On Wed, Aug 26, 2015 at 4:18 PM, Simon Riggs <
simon@2ndquadrant.com> wrote:
>
> On 26 August 2015 at 11:40, Amit Kapila <
amit.kapila16@gmail.com> wrote:
>>
>> On Tue, Aug 25, 2015 at 2:21 PM, Simon Riggs <
simon@2ndquadrant.com> wrote:
>>>
>>> On 22 August 2015 at 15:14, Andres Freund <
andres@anarazel.de> wrote:
>>
>>
>>>>
>>>> TransactionIdSetPageStatus() calls TransactionIdSetStatusBit(), which
>>>> writes an 8 byte variable (the lsn). That's not safe.
>>>
>>>
>>> Agreed, thanks for spotting that.
>>>
>>> I see this as the biggest problem to overcome with this patch.
>>
>>
>> How about using 64bit atomics or spinlock to protect this variable?
>
>
> Spinlock is out IMHO because this happens on every clog lookup. So it must be an atomic read.
>
Agreed, however using atomics is still an option, yet another way could
be before updating group_lsn, check if we already have CLogControlLock
in Exclusive mode then update it, else release the lock, re-acquire in
Exclusive mode and update the variable. The first thing that comes to mind
with this idea is that it will be less performant, yes thats true, but it will be
only done for asynchronous commits (mode which is generally not recommended
for production-use) and that too not on every commit, so may be the impact is
not that high. I have updated the patch (attached with mail) to show you what
I have in mind.
Another point about the latest patch:
+ (write_ok ||
+ shared->page_status[slotno] != SLRU_PAGE_WRITE_IN_PROGRESS))
Do you think that with new locking protocol as proposed in this
patch, it is safe to return if page status is SLRU_PAGE_WRITE_IN_PROGRESS
even if write_ok is true?
I think the case where it can cause problem is during SlruInternalWritePage()
where it performs below actions:
1. first marks the status of page as SLRU_PAGE_WRITE_IN_PROGRESS.
2. then take buffer lock in Exclusive mode.
3. release control lock.
4. perform the write
5. re-acquire the control lock in Exclusive mode.

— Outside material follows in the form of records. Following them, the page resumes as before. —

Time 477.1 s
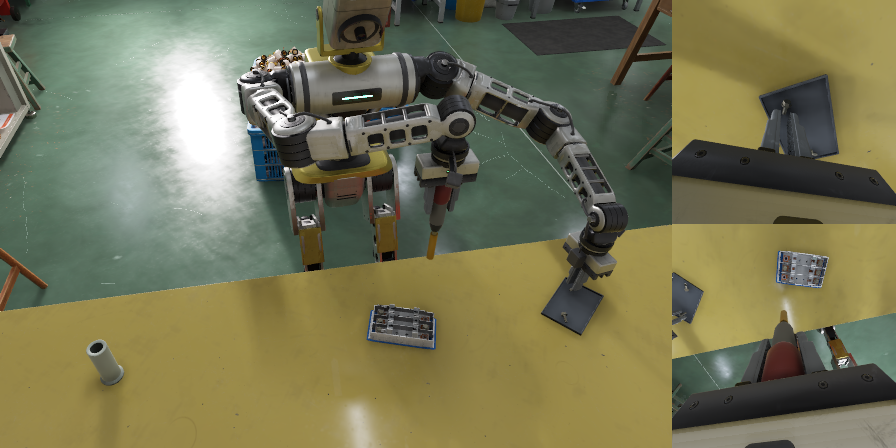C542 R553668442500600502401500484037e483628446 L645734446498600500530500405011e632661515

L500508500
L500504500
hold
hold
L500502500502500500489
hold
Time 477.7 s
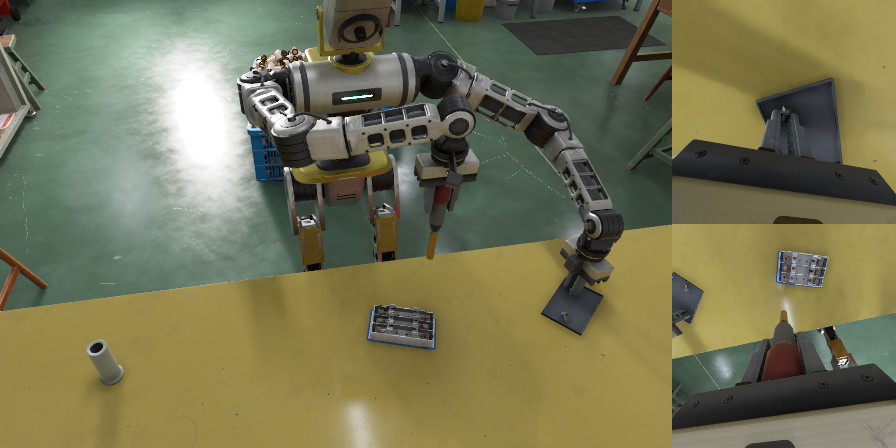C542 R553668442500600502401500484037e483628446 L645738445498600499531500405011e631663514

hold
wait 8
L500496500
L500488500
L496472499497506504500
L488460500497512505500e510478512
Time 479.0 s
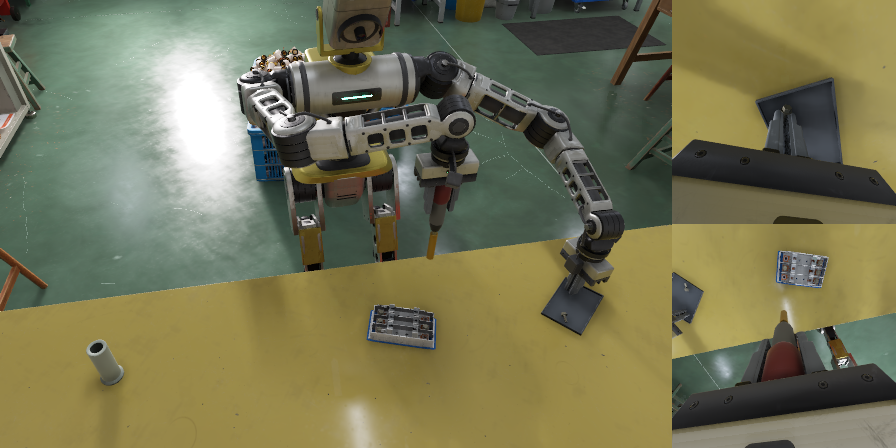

Now consider another client which has to update the transaction status:
1. Control lock in Shared mode.
2. Get the slot
3. Acquire the buffer lock in Exclusive mode
Now consider client which has to update the transaction status performs
its step-1 after step-3 of writer, if that happens, then that could lead to
deadlock because writer will wait for client to release control lock and
client will wait for writer to release buffer lock.